Implication régionale et communautaire
Depuis 2003, Stephen Kakfwi participe, au nom des communautés du Sahtu, aux négociations entourant la construction et les activités d’exploitation du projet de pipeline de la vallée du Mackenzie. Il fait également de la sensibilisation au sujet des sévices que lui-même ainsi que d’autres Autochtones ont vécus dans les pensionnats indiens. En 2005, il est invité à la Table ronde nationale sur l’environnement et l’économie, un groupe jouissant d’une vaste représentativité qui est chargé de conseiller le gouvernement du Canada dans ses stratégies à long terme en matière d’énergie et de changements climatiques. Stephen Kakfwi est également conseiller pour la branche canadienne du Fonds mondial pour la nature (Canada) et siège au conseil de Vision Television. Il soutient une foule d’initiatives communautaires locales et promeut une approche équilibrée en ce qui a trait au développement des ressources, de façon à respecter les besoins des Autochtones, à protéger l’environnement et à attirer les investissements des entreprises. De plus, Stephen Kakfwi est aux premières lignes de nombreuses initiatives, notamment la Campagne mondiale de conservation de la forêt boréale et l’Initiative de leadership autochtone. En 2014, il fonde l’organisme Les Canadiens pour un nouveau partenariat, dont il est président et chef de la direction. Stephen Kakfwi est aussi souvent conférencier et est un auteur-compositeur-interprète de renom.
Prix et honneurs
Prix d’excellence décerné aux Autochtones, catégorie services publics (maintenant prix Indspire) (1997)

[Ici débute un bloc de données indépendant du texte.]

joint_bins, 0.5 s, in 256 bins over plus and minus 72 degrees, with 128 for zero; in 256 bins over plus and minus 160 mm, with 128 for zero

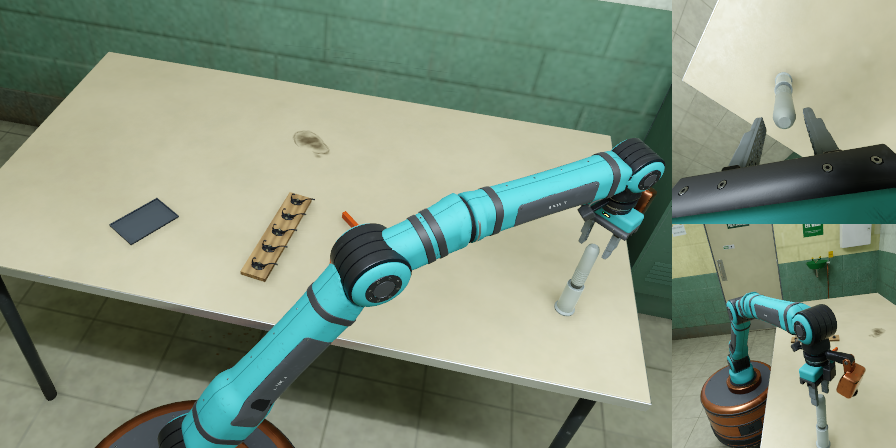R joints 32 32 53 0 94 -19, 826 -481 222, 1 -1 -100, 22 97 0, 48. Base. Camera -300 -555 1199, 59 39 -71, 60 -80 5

Prix du Conseil des Canadiens avec déficiences (2003)
Médaille du Gouverneur général pour la nordicité (2012)
Importance
La carrière politique et professionnelle de Stephen Kakfwi se déroule au cours d’une importante période de transition en ce qui a trait au développement du Nord. À l’époque où Stephen Kakfwi fréquente le Grandin College entouré de plusieurs des futurs leaders de la politique territoriale, les droits des peuples autochtones de la région sont peu reconnus, aucun traité moderne n’est sur la table et leur rôle dans l’économie des ressources est minime. La lutte politique qu’il joint et finit par mener dans les années 1970 et 1980 a un effet remarquable : elle lance le processus des revendications territoriales dans le Nord, permet la ratification d’une série de traités impressionnants, fait avancer la cause pour la dévolution des pouvoirs et un gouvernement responsable aux Territoires du Nord-Ouest et redéfinit le rôle des peuples et collectivités autochtones au sein de l’économie des ressources naturelles. Stephen Kakfwi joue un rôle important dans la division des T.N.-O. et dans la création du Nunavut; il agit d’ailleurs à titre de premier ministre des T.N.-O. au cours des années cruciales suivant cette division. Très peu de provinces ou territoires canadiens ont connu des changements politiques, juridiques et constitutionnels aussi rapides que les Territoires du Nord-Ouest dans les années 1970 à 2000. Encore moins nombreux sont les gens qui peuvent se targuer d’avoir été aux premières loges de ces transformations politiques d’envergure, et d’avoir participé de façon aussi active, professionnelle et constructive au réaménagement du Nord que Stephen Kakfwi.